While the estate contains many treats, most visitors know the Barbican for its arts centre. This has galleries, cinemas, theatres, restaurants and a library, but was originally conceived as a small auditorium for the Guildhall School of Music & Drama, one of two schools on the site. “The arts centre only became a bigger entity when the Royal Shakespeare Company and London Symphony Orchestra expressed an interest,” says Alison. As the arts centre grew, the architects had to adapt their plan, eventually scooping a large hole out the ground and plonking the arts centre inside it.
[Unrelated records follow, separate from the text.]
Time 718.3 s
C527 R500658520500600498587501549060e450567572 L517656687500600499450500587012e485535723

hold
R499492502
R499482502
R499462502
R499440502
It was opened in 1982 and offers an adventurous, mixed programme from music and theatre to art and film. “Some residents are undoubtedly attracted because of the arts centre,” says Smith. “It’s quite an interesting balance having an international cultural attraction in the middle of a residential development and there are tiny bits of friction, but we generally have a good relationship. I like being able to walk to the theatre and cinema, and probably go to one or two marginal things simply because it’s so close.”

It’s this combination of art, architecture, public space and community adhesive that makes the Barbican so special. “What makes it important as a development is the sheer number of different things they managed to do,” says Grindrod. “It embodies more than any other post-war rebuilding scheme a successful way of doing all the things people were talking about after the war, like the separation of pedestrians and cars, the use of tower blocks as landmarks, the joined-up maisonettes. There are civic functions like the school and arts centre, and great transport links. They combined all those different things into what is a very historic site, which still has Roman walls and medieval churches. They did all this, and they made it work. That’s a real triumph.”